Not enough arguments for Module::foo at SomeModule.pm line 123, near "()"The error doesn't mean what it looks like, the called function - called from within an eval block - didn't require any argument and didn't use prototypingat all. No other file within all scopes and common source defined this sub with prototypes. What happend? The error message is wrong, it seems to be a little compiler bug but usually not a critical one, because mixing up a namespace's symbol table is strongly not recommended. Doing so may lead to unexpected errors - like it did in this case. The module in question had an eval { } block (which is compiled at compile time) calling the sub which was reported to have too few arguments.

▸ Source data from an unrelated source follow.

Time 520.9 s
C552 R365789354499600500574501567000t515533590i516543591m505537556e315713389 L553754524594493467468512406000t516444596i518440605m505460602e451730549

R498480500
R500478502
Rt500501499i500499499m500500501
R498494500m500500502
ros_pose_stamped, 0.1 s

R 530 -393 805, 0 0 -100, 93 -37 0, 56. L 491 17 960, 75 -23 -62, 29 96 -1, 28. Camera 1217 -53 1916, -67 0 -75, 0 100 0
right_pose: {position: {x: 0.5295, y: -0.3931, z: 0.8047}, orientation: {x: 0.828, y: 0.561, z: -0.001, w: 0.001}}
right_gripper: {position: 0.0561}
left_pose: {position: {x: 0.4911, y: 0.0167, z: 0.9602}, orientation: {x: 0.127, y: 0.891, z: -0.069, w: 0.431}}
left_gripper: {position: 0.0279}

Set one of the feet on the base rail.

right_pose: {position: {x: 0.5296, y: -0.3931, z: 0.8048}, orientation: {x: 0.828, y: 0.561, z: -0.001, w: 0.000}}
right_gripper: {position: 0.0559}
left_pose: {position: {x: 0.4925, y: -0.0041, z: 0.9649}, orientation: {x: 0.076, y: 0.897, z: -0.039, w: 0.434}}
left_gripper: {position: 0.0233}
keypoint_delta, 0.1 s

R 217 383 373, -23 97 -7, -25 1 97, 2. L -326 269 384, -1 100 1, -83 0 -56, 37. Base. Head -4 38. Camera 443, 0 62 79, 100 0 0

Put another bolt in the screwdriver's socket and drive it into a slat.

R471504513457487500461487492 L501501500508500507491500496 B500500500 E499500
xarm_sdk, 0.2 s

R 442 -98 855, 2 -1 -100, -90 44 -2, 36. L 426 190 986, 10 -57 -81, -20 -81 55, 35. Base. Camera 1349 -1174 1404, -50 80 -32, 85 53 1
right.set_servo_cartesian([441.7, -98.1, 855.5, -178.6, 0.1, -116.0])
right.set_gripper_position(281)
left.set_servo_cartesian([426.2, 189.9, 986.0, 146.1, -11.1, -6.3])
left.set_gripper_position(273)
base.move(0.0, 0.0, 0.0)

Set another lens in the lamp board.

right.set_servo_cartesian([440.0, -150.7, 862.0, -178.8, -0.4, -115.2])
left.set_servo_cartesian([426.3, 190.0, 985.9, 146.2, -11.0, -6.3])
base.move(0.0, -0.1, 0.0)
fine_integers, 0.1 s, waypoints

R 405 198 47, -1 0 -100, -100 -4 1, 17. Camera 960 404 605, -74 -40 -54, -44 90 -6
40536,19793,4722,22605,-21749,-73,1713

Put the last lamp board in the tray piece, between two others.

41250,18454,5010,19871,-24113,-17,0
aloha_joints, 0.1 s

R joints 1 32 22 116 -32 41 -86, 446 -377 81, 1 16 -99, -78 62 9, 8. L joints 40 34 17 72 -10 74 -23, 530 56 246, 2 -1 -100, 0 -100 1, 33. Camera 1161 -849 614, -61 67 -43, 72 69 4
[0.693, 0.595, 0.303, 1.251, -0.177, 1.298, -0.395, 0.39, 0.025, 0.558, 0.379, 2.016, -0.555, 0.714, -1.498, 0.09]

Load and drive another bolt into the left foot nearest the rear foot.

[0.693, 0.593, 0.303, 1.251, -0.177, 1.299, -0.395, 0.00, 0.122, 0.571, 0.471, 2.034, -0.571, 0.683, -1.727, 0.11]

The problem didn't pop up when calling those subs outside of eval { } and it didn't happen when changing the eval block to string eval using ' instead of the block brackets. I assume that Perl was checking the symbol table for the sub in question. It didn't contain a valid blob reference and the compiler wasn't able to handle this unexpected case. We created a simple empty sub and used it for cleaning up the virtual namespace:
sub dontuseme {
}
[...]
${$modname}{$fn} = $MappingModule::{dontuseme};Everything is working now. I don't want to write "everything is fine", because it isn't. Torben and I decided to increase the priority of removing this piece of code - but we've to provide a solution for all other teams currently using the virtual namespace and every script has to be converted before we could remove these modules.